A Brazos County jury has found Stanley Griffin guilty of capital murder in the September 2010 death of Jennifer Hailey of College Station, which included the kidnapping of her then-nine-year-old son.

The jury deliberated 65 minutes following closing arguments.

As a result, he faces either life in prison without the possibility of parole or the death penalty. Prosecutors are seeking death.

The punishment phase of the trial begins Thursday morning.

The jury began deliberating the case at 3:05 p.m. Wednesday.

DNA evidence shows Griffin killed the 29-year-old Hailey in her apartment and attacked her then-nine-year-old son in September 2010.
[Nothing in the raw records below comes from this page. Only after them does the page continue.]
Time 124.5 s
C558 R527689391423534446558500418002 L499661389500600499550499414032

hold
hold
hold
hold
To convict Griffin of capital murder, the state had to prove to the jury that the son was, by the letter of the law, kidnapped. Capital murder is a murder committed during the commission of a certain set of felony crimes.

The state looked to convince the jury Hailey was still alive when her son received an order from Griffin to go back to his room. Prosecutors argued Hailey was still struggling for her life, which she eventually lost by strangulation, according to the autopsy.
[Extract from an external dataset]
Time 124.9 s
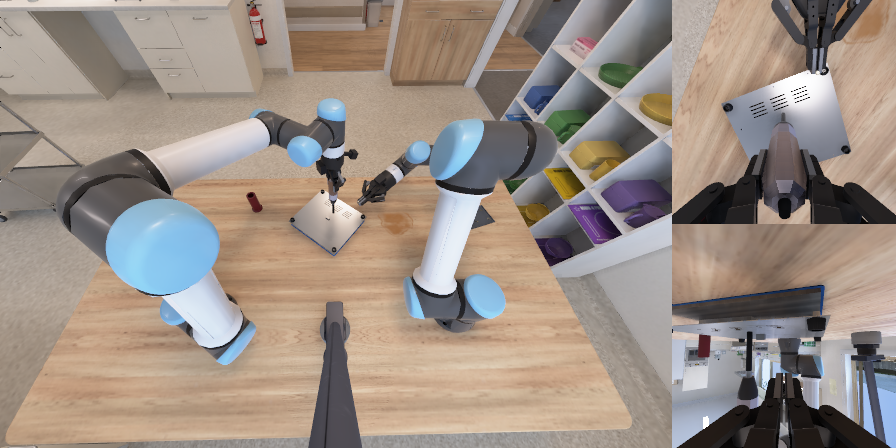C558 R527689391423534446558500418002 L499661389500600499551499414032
Griffin's defense team argued the evidence the state relied on was not enough to prove Hailey was alive. They contended Hailey was already dead when the boy came upon his mother and the murderer.

Even still, the defense said the son's movements were never restricted and that he was never confined in his home. The state argued the order by Griffin to the boy as he had the boy's mother served to restrict the boy by fear he could be hurt.

Griffin attacked the boy when he reemerged from his room minutes after he was ordered back, including with strikes to the head and neck with a garden trowel.

"[The boy] was never going to leave these four walls," prosecutor Brian Baker said in closing arguments. "He (Griffin) was going to do everything in his power to make sure he didn't see the light of day again."

The jury could have found Griffin guilty of a lesser murder charge if they didn't believe a kidnapping took place or if they had believed Hailey was dead before a kidnapping. That would have taken the death penalty off the table.

"Justice for Jennifer is convicting Stanley Griffin of murder," defense attorney Stephen Gustitis told the jury, a complete concession that the state's evidence proves Griffin was the killer. "If you convict Stanley Griffin of murder, he's not getting away with anything."

The DNA of Griffin was found under the fingernails of Hailey, according to a DPS crime lab analyst.

On the third day of testimony in the trial, analyst Allison Heard also told the jury the trowel found in an outdoor trash can near the Hailey home the morning of the murder was covered in the blood of Hailey's son. Heard could match any DNA on the handle.

The blood of the child was found on the shoes Griffin was wearing when he was arrested hours after the murder, this according to Emma Becker, a second crime lab analyst who testified Wednesday morning.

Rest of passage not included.